1. A drug for prophylactic use in humans having an increased risk of cancer, comprising:

carvedilol or R-carvedilol. in a clinically effective amount, being administered to a human being at increased risk of cancer;

whereby risk of cancer is reduced.

2. The drug of claim 1, wherein said carvedilol prevents ultraviolet (UV) radiation induced skin cancer by attenuating DNA damage, reducing inflammation and reversing immunosuppression

3. The drug of claim 1, wherein the healthy individuals with increased risks of cancer include any of: individuals with white skin tone, heavy smokers, and individuals with a weakened immune system.

4. The drug of claim 1, wherein said carvedilol prevents chemical carcinogen-induced lung cancer development.

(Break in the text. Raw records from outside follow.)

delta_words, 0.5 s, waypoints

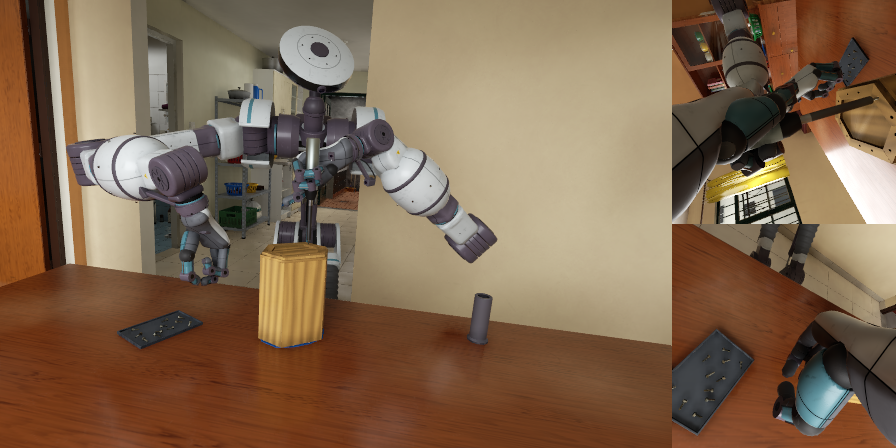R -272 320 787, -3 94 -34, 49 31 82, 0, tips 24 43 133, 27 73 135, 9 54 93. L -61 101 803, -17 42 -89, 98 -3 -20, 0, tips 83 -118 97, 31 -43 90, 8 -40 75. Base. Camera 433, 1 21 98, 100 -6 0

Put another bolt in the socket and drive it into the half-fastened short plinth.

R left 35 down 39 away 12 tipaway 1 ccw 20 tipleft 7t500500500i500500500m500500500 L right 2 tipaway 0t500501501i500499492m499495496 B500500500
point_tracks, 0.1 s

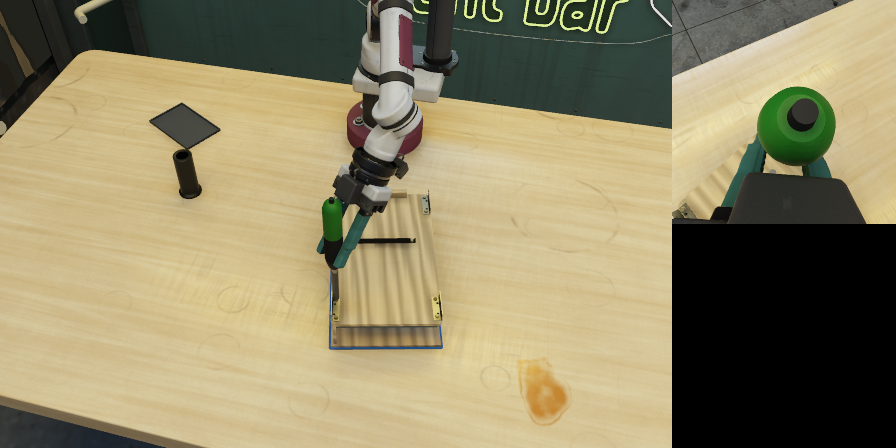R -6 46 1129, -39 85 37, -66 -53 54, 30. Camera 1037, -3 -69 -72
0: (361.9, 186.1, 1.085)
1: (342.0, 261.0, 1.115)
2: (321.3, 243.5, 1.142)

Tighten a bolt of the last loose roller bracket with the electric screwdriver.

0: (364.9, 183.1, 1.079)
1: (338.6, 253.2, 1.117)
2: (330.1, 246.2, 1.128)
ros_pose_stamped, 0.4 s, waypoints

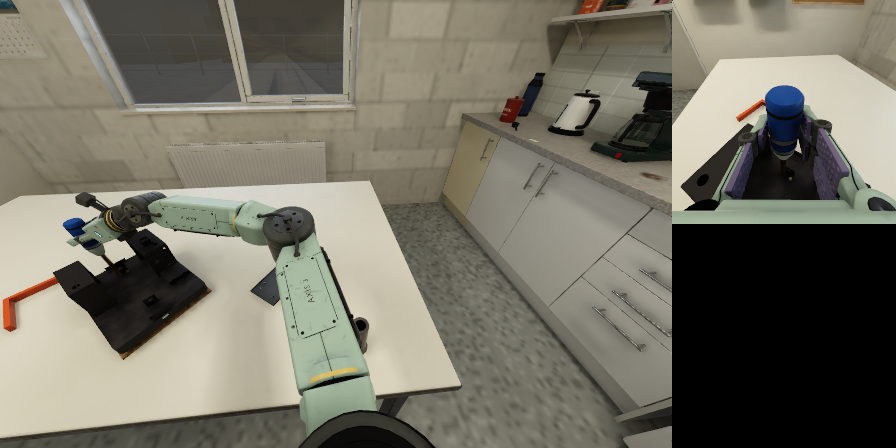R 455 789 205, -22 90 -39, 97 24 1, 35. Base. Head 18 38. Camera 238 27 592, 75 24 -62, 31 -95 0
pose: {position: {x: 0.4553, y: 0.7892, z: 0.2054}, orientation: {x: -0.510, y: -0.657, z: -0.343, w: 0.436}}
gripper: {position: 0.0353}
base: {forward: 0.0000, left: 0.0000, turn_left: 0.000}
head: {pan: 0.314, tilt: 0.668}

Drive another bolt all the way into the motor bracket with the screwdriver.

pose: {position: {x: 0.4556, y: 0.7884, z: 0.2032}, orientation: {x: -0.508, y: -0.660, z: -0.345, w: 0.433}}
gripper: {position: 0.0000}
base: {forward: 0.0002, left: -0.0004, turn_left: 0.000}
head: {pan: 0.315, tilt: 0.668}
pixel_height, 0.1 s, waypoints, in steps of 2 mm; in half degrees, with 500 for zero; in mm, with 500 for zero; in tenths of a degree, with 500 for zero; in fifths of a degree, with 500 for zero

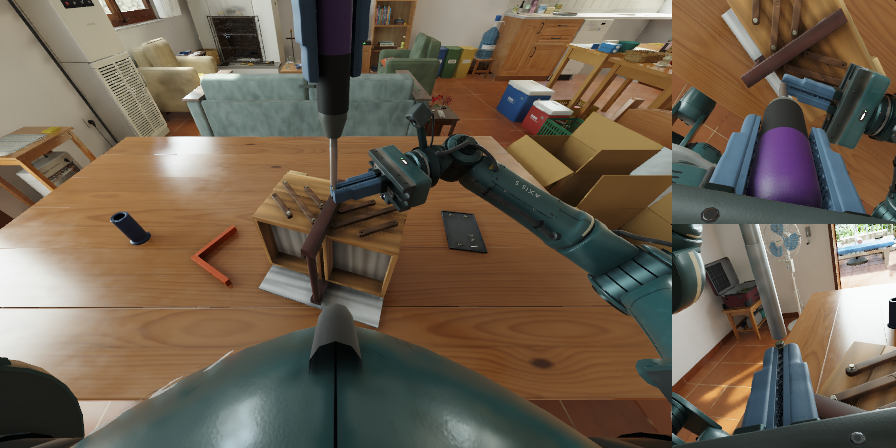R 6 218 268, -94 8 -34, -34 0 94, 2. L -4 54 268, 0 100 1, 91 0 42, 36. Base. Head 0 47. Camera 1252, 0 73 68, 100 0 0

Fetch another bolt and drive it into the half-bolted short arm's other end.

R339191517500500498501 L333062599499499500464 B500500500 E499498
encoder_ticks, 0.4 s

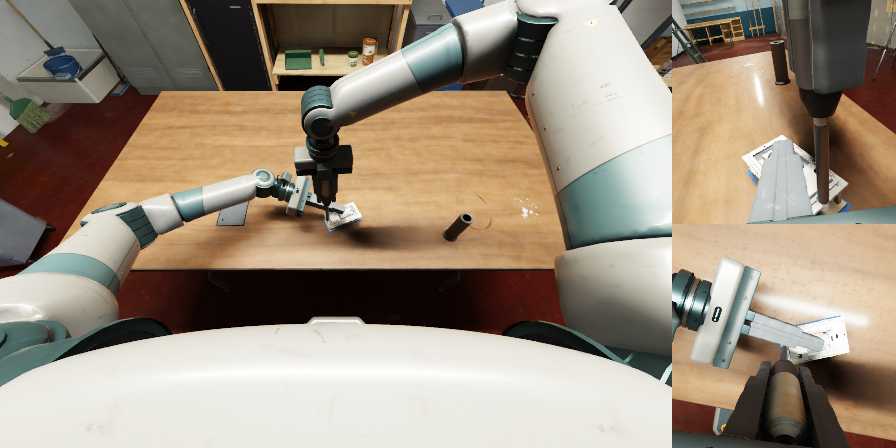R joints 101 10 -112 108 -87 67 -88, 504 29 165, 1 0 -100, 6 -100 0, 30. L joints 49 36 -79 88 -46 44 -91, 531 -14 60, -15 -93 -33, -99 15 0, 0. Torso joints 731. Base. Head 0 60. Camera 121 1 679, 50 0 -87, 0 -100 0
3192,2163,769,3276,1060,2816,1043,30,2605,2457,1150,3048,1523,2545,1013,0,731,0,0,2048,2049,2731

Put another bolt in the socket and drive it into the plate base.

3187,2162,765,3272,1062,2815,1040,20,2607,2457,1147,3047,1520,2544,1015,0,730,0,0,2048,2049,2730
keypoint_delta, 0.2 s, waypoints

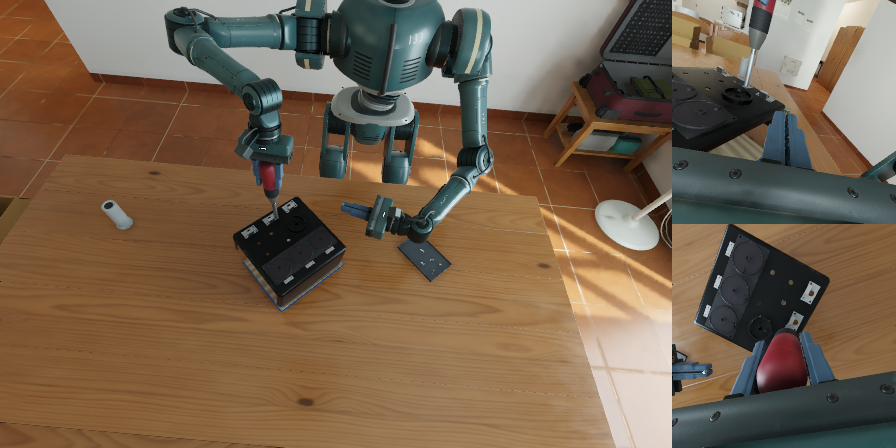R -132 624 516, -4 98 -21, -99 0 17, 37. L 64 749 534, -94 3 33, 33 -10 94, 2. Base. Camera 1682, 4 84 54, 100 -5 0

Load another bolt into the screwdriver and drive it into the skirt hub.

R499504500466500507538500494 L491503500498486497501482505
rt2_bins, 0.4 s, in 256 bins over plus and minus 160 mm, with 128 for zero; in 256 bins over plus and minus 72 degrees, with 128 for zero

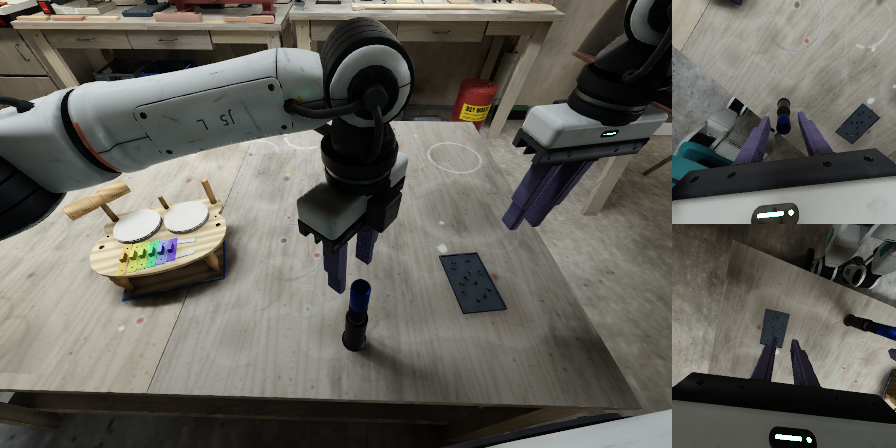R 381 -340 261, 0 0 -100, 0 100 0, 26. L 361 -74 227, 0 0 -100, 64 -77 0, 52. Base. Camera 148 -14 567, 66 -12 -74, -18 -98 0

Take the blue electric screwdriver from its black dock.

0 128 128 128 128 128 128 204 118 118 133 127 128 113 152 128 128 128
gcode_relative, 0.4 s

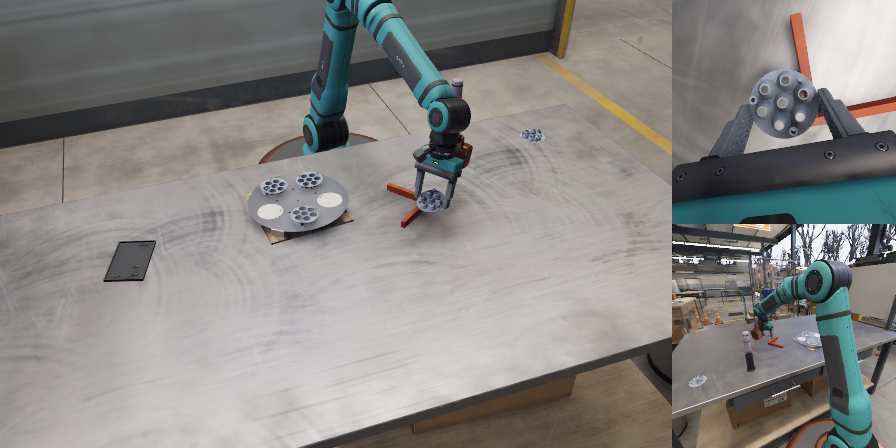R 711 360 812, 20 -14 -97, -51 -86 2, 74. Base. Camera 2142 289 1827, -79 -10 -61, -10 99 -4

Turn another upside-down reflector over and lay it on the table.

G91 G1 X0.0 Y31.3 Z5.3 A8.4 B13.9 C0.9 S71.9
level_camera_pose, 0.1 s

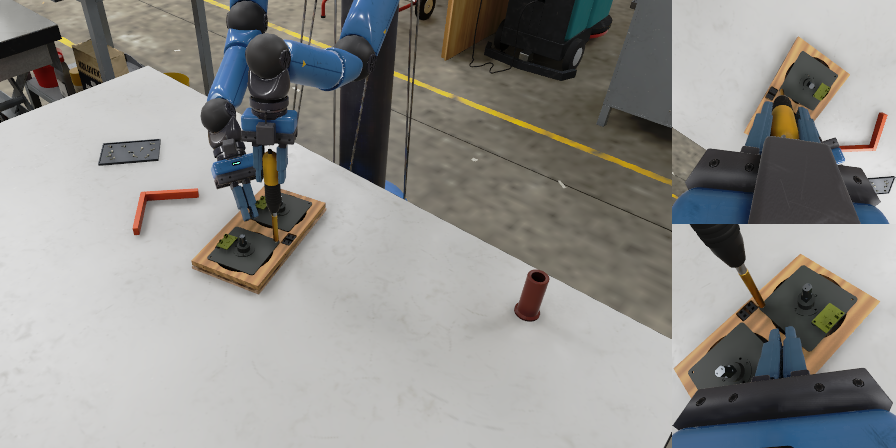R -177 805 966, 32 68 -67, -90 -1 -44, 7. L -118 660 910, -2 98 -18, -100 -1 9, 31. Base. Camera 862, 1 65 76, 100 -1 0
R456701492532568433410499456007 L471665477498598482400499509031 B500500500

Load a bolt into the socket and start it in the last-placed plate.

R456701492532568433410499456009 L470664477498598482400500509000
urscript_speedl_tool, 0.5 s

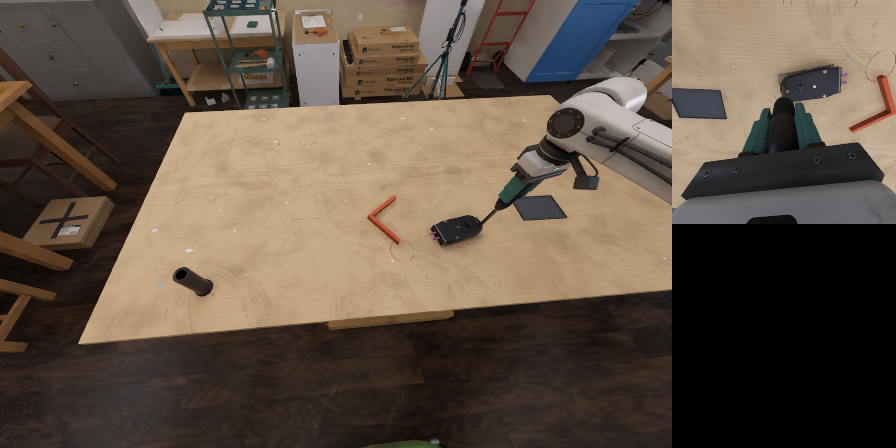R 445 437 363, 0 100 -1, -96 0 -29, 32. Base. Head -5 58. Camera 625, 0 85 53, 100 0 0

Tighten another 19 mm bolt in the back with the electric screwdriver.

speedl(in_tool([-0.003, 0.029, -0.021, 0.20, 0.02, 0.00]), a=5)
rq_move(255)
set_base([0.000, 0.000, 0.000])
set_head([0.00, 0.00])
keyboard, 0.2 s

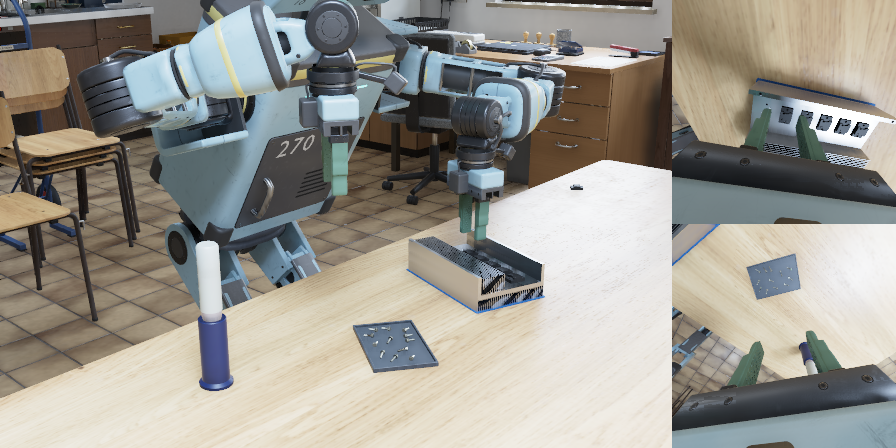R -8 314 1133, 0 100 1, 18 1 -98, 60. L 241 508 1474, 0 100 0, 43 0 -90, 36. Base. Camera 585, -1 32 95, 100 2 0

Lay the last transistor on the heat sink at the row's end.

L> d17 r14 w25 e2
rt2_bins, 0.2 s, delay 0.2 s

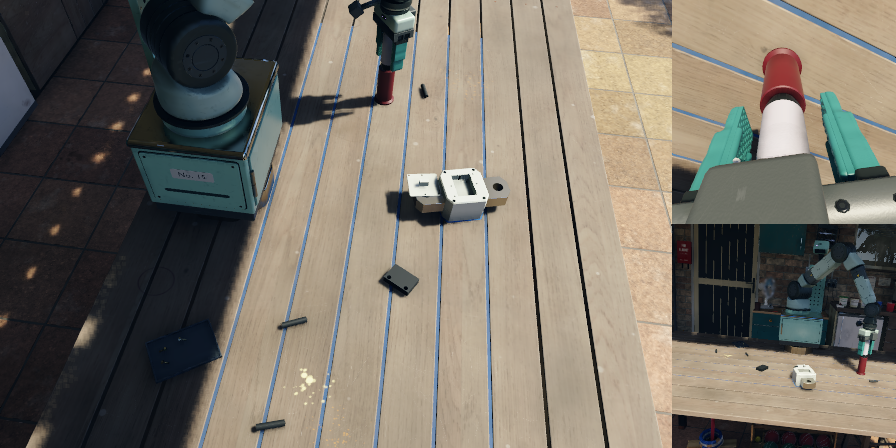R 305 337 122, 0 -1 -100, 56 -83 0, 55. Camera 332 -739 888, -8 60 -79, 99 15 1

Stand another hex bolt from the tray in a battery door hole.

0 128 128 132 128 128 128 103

5. A method for reducing risk of cancer in humans having an increased risk of cancer, comprising the steps of:

providing carvedilol or R-carvedilol;

administering said carvedilol or said R-carvedilol. in a clinically effective amount, to a human being at increased risk of cancer;

whereby risk of cancer is reduced.

6. The method of claim 5, comprising the step of using said carvedilol or said R-carvedilol to prevent ultraviolet (UV) radiation induced skin cancer by attenuating DNA damage, reducing inflammation and reversing immunosuppression.

7. The method of claim 5, comprising the step of providingsaid carvedilol or said R-carvedilol to healthy individuals with increased risks of cancer which include any of: individuals with white skin tone, heavy smokers, and individuals with a weakened immune system.

8. The method of claim 5, wherein said carvedilol prevents chemical carcinogen-induced lung cancer development.